In this post I review the artice Deep Residual Learning for Image Recognition (link to arXiv) that won the 1st place in the ILSVRC 2015 classification task (ImageNet)[1] with 3.57% top-5 error, using a CNN containing 152 layers (!), but with a reasonable computational time (less than previous models, such as VGG-19, that contained 19 layers[2]). This architecture was also used to achieve 1st place in the ImageNet detection and localization, as well as 1st place in the COCO 2015 competitions [3] (in detection and segmentation). That’s quite an impressive feat.

Summary of the paper

The central idea of this paper is to explore network depth, and in particular, how to be able to train networks with hundreds of layers. Experimental results (from previous research) demonstrate the benefits of depth in Convolutional Neural Networks. However, training deeper networks present some challenges. One problem is the vanishing/exploding gradients - which has been handled to a large extent with Batch Normalization [4]. However, even with gradients properly flowing to the first layers, naively training deeper and deeper networks does not usually increase performance. As the authors note, as we increase depth, accuracy saturates, and then degrades rapidly. Most surprisingly, not only the testing error gets worse, but the training error as well. However, consider the following insight: if we train a network with L layers, we could have a network with L + n layers, where the last n layers are the identity mapping. Clearly, this network has the same error as the the one with L layers, and optimizing it should get us a lower (or equal) training error. However, training a network with L + n layers from scratch often gives worse training performance than a network with L layers, showing that some networks are harder to optimize.

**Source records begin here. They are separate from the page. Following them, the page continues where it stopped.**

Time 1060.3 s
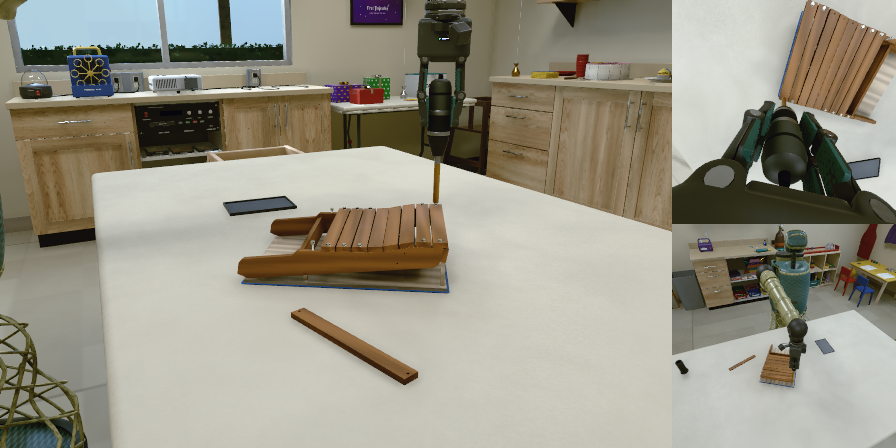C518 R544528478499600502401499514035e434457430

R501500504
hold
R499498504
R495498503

With this insight, the authors propose to address this “degradation problem” by letting the layers learn a residual mapping. That is, instead of the layers learning a transformation \(\mathcal{H}(\textbf{x})\), they consider that this transformation breaks down as the input plus a residual: \(\mathcal{H}(\textbf{x}) = \textbf{x} + \mathcal{F}(\textbf{x})\), and learn \(\mathcal{F}(\textbf{x})\) only. The authors argue that, in the extreme case, where the identity mapping is optimal, it is easier for the layers to learn \(\mathcal{F}(\textbf{x}) = \textbf{0}\) than to learn an identity tranformation (from a stack of non-linear layers).

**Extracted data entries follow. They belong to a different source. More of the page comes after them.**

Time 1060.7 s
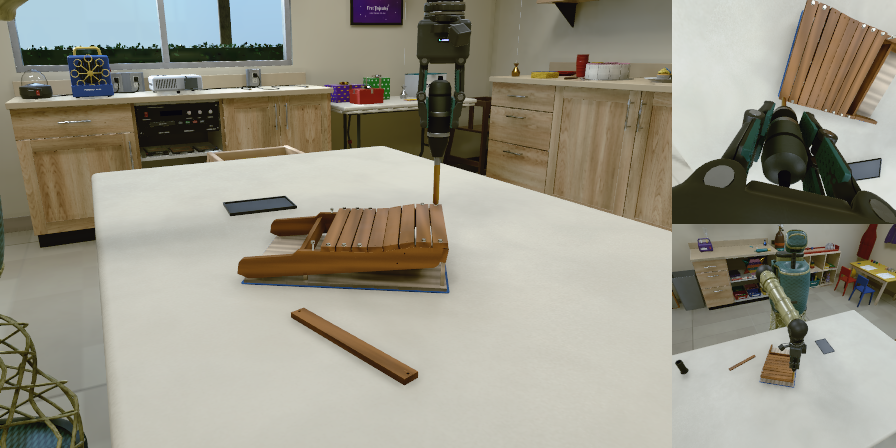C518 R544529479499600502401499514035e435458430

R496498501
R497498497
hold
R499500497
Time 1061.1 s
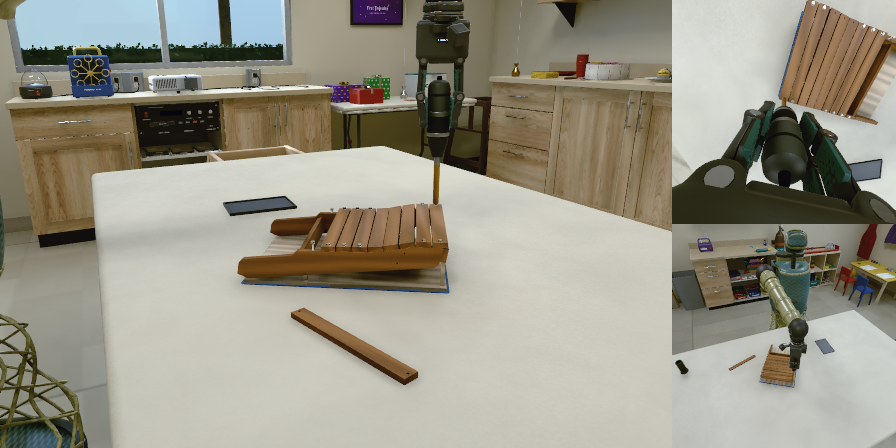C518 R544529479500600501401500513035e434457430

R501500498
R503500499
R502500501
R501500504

In their experiments, the authors consider networks with 18, 34 , 50, 101 and 152 layers, trained on the ImageNet dataset. This residual computation is added after blocks of 2 or 3 layers (meaning that each 2 or 3 layers compute the residual of the transformation for the next level). Their results show that this strategy is quite effective in making the learning problem easier to optimize: without adding this residual architecture, the network with 34 layers perform worse (even in the training set) than the 18-layer network. With their strategy, increasing the number of layers continue to improve performance, not only in the training set, but on the testing set as well. Surprisingly, the 152-layer network achieves 4.49% top-5 error, which is lower than the results from ensembles of models used in previous years. The authors also performed experiments on the smaller dataset CIFAR-10, with tens of layers, and an extreme case of 1202 layers. With 110 layers, they achieved 6.43% error (state of the art for this dataset). More surprisingly, the model with over a thousand layers converged, having a train error lower than 0.1% (although it overfit the testing set, achieving 7.93% of error on the test set).

Comments and opinions

Similarly to Batch Normalization, I found impressive that the idea for this paper is quite simple, yet it performs incredibly well in practice (for instance, I found this model much simpler than the ILSVRC 2014 winner - GoogLeNet, with the Inception modules).

On the other hand, I found it hard to interpret what the model is doing. When I think about what a network with multiple layers is computing, I picture each layer projecting the input to a different feature space, slowly disentangling the inputs, so that they can be linearly classified in the last layer (e.g. I imagine something like this). However, in this formulation, we explicitly add back the input when computing the output of the layer (or, the stack of layers to be more precise): \(y = \textbf{x} + \mathcal{F}(\textbf{x})\). Intuitively, this seems to pull the output of the layer closer to the original feature space, which would make it harder to disentangle the factors of variation in the input. It would be interesting to generate visualizations for this network (e.g. of this kind) to help understand what the network is learning.

References

[1] Russakovsky, Olga, et al. “Imagenet large scale visual recognition challenge.” International Journal of Computer Vision 115.3 (2015): 211-252.

[2] Simonyan, Karen, and Andrew Zisserman. “Very deep convolutional networks for large-scale image recognition.” arXiv preprint arXiv:1409.1556 (2014).

[3] Lin, Tsung-Yi, et al. “Microsoft coco: Common objects in context.” Computer Vision–ECCV 2014. Springer International Publishing, 2014. 740-755.

[4] Ioffe, Sergey, and Christian Szegedy. “Batch normalization: Accelerating deep network training by reducing internal covariate shift.” arXiv preprint arXiv:1502.03167 (2015).